Even if markets calm and reverse course, the moves last week mean that threat of a backlash will hang over every fiscal move in future. Investors are doubting Reeves’ plans to deliver the growth needed to tackle the national debt pile, and to address persistent inflation.
“They really need to reconfigure a story quite quickly that calms the market’s understanding of a diminishing headroom on the fiscal” side, said Daniel Loughney, head of fixed income at Mediolanum International Funds.
The next inflation report on Wednesday will be crucial for gilt investors assessing the risks and the BOE’s next steps. Consumer price growth is expected to have remained unchanged at 2.6 per cent in December from the previous month, according to a Bloomberg survey, above the 2 per cent target.
“The combination of sluggish growth and above-target inflation are adding to investors’ nerves,” Deutsche Bank strategists including Henry Allen and Jim Reid wrote in a note. “And the current pattern of market moves, with yields up and sterling down, is reminiscent of previous episodes of turmoil.”

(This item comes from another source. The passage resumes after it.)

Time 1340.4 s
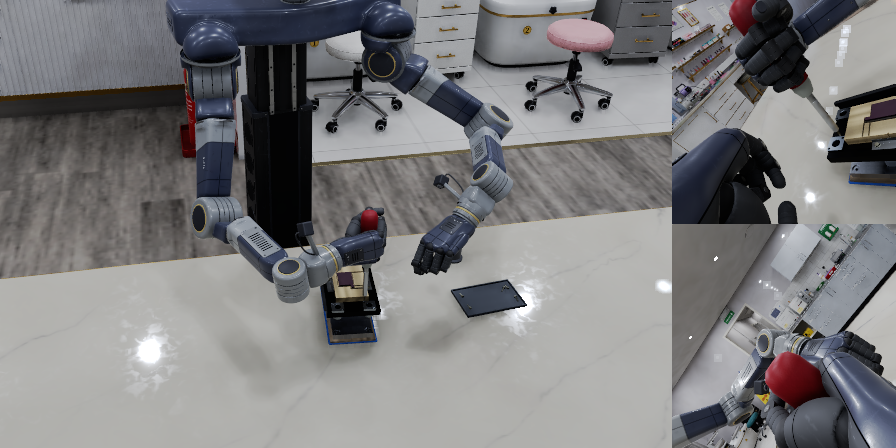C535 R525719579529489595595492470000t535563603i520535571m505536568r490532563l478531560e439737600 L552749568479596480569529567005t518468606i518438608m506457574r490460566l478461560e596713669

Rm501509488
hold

Investors will also be eyeing a £4 billion sale of 2034 gilts this week for any signs that demand in the primary market is waning.
Meanwhile, the outlook for the pound remains bleak. Banks including Wells Fargo and Deutsche Bank said there’s room for the currency to drop further as investors unwind long positions and the BOE cuts interest rates.
Options activity suggests traders are bearish on the pound, and there’s been evidence that liquidity in that market became “very stretched” as traders flocked to bet on further losses, according to Optiver.
“The concern is that we’re going to end up having more fiscal austerity to offset the effect of higher payments on gilts, which slows the economy down, which wouldn’t help sterling,” said Kit Juckes, head of global FX strategy at Societe Generale, on Bloomberg Radio. “None of that will help.”